In IR evaluation, the satisficing strategy in decision-making may be partially captured by some of the existing offline metrics, assuming that users will stop searches once they find the first relevant document that satisfies their information needs (e.g., reciprocal rank, expected reciprocal rank). However, current relevance-based metrics may not be able to fully characterize the nature of in situ satisficing moment or threshold. The threshold may also involve other features and dimensions of search results, such as usefulness for completing the task, topical diversity, interestingness, as well as unexpectedness (or information serendipity). Also, the evaluation of relevance itself may also be affected by other related human biases. For instance, the first couple of documents encountered in a session are often considered as relevant ones and may significantly affect users’ evaluations of subsequently retrieved documents. Thus, focusing on available relevance labels in test collections only may lead to biased search ranking and inaccurate estimation of levels of user satisfaction.

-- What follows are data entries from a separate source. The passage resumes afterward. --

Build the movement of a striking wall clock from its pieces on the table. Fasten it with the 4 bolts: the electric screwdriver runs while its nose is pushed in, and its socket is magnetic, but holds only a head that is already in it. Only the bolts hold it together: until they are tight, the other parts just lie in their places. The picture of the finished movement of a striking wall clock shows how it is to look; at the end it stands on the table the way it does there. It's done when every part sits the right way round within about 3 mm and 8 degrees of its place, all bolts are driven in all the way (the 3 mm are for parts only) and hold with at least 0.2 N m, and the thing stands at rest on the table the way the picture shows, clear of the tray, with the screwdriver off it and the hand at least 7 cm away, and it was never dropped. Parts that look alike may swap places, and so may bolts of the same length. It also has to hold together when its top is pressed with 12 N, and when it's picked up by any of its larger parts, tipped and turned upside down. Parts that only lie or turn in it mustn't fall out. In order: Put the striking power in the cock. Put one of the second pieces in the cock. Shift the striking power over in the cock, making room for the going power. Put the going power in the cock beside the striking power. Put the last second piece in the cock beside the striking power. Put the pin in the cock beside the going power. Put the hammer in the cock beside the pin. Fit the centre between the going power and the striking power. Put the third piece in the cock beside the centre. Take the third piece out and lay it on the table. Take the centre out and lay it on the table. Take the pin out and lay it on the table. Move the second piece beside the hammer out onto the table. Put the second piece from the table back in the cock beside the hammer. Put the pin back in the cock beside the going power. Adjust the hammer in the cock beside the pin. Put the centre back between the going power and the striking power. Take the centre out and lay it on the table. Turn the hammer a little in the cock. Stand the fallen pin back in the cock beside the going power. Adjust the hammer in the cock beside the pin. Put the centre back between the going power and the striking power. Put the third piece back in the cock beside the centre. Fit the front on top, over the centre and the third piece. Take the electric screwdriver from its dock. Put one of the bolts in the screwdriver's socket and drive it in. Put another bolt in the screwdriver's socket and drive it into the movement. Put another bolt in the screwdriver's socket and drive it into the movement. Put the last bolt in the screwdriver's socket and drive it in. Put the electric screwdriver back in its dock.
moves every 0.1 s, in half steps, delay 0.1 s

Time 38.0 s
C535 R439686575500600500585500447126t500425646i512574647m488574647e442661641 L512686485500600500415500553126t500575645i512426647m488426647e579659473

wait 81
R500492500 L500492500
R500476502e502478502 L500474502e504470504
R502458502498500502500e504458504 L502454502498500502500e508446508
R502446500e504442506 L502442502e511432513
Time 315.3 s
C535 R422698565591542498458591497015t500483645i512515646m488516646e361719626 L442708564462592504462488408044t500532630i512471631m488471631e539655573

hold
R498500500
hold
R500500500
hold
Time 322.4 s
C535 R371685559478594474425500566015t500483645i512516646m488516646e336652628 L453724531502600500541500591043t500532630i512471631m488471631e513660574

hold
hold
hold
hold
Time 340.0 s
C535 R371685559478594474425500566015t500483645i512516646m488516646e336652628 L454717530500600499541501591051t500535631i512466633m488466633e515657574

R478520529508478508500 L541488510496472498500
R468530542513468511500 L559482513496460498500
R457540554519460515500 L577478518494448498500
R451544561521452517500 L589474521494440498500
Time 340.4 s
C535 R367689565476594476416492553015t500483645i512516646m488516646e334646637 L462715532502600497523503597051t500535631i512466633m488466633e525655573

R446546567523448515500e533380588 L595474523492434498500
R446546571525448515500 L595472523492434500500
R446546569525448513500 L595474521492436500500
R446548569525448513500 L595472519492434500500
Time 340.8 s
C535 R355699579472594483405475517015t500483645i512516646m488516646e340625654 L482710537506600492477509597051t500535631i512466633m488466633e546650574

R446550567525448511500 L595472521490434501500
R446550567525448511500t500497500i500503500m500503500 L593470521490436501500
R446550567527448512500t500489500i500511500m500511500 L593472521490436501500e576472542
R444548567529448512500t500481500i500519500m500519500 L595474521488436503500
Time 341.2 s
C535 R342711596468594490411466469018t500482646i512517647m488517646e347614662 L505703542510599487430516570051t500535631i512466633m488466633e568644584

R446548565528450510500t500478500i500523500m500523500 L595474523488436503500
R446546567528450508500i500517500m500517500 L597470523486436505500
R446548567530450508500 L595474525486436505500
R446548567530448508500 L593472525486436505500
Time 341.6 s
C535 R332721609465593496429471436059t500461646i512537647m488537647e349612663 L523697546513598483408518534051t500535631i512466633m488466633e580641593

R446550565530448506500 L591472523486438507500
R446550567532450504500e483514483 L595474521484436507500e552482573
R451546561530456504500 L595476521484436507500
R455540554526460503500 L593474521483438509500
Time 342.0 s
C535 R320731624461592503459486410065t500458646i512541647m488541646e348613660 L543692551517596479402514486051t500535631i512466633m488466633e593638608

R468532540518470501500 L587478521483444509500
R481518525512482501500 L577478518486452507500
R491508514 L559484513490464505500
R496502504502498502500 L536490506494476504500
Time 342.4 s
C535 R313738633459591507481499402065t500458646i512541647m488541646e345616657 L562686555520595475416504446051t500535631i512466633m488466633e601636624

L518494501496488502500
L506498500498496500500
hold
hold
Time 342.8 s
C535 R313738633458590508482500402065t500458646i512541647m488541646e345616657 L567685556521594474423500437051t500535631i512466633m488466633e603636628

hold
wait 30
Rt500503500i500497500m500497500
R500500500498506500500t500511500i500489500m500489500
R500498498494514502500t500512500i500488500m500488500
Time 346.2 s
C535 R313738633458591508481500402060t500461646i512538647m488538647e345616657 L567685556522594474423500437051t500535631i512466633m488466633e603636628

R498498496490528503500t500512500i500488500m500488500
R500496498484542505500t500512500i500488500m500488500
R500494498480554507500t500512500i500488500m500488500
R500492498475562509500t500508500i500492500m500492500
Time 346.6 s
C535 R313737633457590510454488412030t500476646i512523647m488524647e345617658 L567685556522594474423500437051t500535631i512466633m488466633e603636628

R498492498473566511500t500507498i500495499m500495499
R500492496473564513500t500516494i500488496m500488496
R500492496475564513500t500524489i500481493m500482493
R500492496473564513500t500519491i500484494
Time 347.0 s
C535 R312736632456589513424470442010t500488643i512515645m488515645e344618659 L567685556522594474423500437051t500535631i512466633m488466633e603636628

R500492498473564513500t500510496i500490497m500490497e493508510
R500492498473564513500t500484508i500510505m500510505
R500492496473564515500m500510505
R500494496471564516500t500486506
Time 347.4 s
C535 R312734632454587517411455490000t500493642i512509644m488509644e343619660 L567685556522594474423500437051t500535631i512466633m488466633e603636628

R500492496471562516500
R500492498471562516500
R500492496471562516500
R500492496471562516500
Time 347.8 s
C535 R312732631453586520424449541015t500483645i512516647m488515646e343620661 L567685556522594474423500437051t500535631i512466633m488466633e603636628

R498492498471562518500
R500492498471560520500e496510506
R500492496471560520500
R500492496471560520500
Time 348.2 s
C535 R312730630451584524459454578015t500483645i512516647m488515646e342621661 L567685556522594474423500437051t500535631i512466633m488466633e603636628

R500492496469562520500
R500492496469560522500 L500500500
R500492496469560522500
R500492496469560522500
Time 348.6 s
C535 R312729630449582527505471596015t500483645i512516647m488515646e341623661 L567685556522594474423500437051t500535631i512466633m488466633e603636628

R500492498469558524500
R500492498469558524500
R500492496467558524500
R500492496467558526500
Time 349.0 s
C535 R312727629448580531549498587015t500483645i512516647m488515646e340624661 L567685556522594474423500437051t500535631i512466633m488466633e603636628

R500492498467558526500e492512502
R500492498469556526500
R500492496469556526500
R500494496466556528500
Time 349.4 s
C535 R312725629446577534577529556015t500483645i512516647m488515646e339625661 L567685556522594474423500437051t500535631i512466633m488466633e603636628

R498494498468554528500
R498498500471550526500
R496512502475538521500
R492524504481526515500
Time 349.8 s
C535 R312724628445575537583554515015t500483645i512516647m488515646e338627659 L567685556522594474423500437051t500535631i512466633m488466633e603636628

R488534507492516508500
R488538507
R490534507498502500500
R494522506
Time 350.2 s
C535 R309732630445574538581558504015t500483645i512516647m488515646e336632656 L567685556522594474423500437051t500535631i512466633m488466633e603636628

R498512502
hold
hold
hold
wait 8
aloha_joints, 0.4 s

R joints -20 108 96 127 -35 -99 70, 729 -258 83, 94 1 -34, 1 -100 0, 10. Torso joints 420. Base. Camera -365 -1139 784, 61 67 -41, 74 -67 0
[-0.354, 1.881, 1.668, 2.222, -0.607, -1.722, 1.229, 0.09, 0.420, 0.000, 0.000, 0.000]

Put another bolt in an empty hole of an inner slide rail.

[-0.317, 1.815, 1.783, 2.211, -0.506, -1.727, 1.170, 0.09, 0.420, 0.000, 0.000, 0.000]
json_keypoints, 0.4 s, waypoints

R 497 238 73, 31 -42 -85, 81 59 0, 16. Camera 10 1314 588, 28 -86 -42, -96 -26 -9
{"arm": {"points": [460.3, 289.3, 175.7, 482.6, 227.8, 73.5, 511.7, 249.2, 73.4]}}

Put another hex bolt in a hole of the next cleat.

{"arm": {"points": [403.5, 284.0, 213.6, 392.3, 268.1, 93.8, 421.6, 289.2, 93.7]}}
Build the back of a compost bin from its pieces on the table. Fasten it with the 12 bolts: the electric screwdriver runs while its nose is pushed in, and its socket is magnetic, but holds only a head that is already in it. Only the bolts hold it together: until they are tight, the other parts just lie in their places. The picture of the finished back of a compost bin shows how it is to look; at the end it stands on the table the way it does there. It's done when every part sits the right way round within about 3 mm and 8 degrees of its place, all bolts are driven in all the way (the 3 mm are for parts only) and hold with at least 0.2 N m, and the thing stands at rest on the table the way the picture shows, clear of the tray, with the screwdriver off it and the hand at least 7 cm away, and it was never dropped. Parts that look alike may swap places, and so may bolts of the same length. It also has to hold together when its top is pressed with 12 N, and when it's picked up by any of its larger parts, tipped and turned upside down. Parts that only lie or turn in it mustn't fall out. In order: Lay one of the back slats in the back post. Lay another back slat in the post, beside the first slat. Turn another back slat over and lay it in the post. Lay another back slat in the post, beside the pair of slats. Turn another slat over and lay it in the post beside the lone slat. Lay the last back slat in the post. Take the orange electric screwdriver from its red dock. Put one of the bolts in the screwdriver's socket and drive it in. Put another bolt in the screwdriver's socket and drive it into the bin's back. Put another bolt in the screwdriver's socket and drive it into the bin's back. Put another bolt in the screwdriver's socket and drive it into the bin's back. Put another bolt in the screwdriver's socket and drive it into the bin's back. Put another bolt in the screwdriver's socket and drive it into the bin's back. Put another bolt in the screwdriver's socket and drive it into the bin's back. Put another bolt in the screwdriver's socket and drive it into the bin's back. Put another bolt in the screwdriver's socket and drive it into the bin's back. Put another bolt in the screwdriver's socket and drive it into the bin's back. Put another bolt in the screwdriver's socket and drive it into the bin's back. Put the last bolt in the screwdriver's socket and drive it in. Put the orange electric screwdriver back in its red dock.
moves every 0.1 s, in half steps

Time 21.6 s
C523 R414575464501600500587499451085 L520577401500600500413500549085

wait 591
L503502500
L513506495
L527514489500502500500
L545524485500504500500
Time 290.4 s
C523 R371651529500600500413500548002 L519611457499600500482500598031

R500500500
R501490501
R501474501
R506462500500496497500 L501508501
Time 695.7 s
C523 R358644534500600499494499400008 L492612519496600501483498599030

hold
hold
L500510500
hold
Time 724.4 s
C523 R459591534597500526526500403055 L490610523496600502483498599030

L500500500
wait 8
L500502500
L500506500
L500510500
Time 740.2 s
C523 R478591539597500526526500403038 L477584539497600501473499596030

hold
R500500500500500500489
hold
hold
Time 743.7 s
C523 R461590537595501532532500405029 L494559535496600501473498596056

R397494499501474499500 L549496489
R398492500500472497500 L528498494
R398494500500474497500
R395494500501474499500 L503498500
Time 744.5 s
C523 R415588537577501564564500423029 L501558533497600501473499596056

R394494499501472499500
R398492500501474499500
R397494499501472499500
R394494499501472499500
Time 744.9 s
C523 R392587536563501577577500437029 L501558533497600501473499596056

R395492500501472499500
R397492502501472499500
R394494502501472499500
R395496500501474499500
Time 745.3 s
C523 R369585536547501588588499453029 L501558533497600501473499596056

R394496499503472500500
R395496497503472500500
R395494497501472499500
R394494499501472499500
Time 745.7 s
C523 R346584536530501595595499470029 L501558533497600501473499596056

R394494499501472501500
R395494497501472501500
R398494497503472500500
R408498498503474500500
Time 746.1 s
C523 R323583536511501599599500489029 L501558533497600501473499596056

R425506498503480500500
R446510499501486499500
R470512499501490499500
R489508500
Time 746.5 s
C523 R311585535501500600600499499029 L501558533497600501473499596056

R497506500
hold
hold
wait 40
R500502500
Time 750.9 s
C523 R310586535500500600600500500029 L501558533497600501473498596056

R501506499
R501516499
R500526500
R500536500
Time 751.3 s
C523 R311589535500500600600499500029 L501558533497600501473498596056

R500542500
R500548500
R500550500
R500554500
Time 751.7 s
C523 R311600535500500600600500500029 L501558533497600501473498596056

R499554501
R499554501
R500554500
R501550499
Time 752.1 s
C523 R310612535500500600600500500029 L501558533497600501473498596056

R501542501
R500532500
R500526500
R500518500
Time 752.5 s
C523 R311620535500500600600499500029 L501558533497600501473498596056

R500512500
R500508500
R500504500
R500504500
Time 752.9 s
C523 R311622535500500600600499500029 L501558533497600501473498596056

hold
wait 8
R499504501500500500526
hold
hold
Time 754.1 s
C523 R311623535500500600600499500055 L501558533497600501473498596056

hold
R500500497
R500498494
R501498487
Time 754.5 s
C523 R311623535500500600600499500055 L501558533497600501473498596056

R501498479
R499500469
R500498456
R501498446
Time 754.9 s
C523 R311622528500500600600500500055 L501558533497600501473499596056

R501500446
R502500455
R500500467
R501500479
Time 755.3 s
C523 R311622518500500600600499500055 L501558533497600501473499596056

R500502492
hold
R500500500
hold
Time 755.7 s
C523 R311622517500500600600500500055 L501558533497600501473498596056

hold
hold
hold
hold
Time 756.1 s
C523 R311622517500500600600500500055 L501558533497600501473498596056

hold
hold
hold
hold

Consequently, it might be difficult for researchers and system designers to adaptively optimize ranking and search recommendation algorithms toward the goal of satisficing in real-world information seeking and search settings.

5 Summary

This chapter brings together the insights regarding formal IR models and human bounded rationality discussed in previous chapters and discusses the ways in which we can extend several widely adopted (explicitly or implicitly) assumptions in user modeling and make them more behaviorally realistic. Specifically, based on the nature of human biases and heuristics discussed in Chap. 4, we explain their possible impacts on users’ search interaction and evaluation at pre-search, within-search, and post-search retrospective evaluation stages and suggest revised forms of existing assumptions that can incorporate the knowledge about human biases into formal user models and system evaluation metrics.

Nevertheless, it is worth noting that we as a research community still has a long way to go before achieving reliable, intelligent bias-aware user modeling and personalized recommendation. Extending rational assumptions and discussing potential research problems is the first step toward reaching the ultimate goal of bias-aware IR that addresses both human biases and algorithmic biases. Beyond this initial step, researchers also need to develop and further enhance bias-aware user models and incorporate the knowledge regarding bounded rationality into search and ranking algorithms, evaluation metrics, and standardized IR evaluation experiments (Liu, 2022). In addition to the open research problems discussed above, methodologically, how to accurately capture and estimate the real impacts of human biases and heuristics in naturalistic complex information seeking and retrieval settings, rather than the (over)simplified decision-making experiments employed in a series of classic behavioral economics research, also remains an open challenge to the research community. Also, given the high cost of user studies in both lab and naturalistic environments, we also need to develop and evaluate the methods through which we can reliably reuse the study materials (e.g., study design and instruments, collected data, statistical and machine learning models built and tested) and replicate the completed experiments in different settings. Researchers may need to both explore existing user study designs and techniques (e.g., Kelly, 2009; Kelly & Sugimoto, 2013; Liu & Shah, 2019) and also employ additional signals and design new study settings where boundedly rational decision-making processes could be better observed and identified.

In the following chapters, we will discuss the recent research progress on modeling and simulating human biases in information seeking, retrieval, and recommendation and identify more specific research questions, directions, as well as challenges that may require more attention and research efforts from future studies.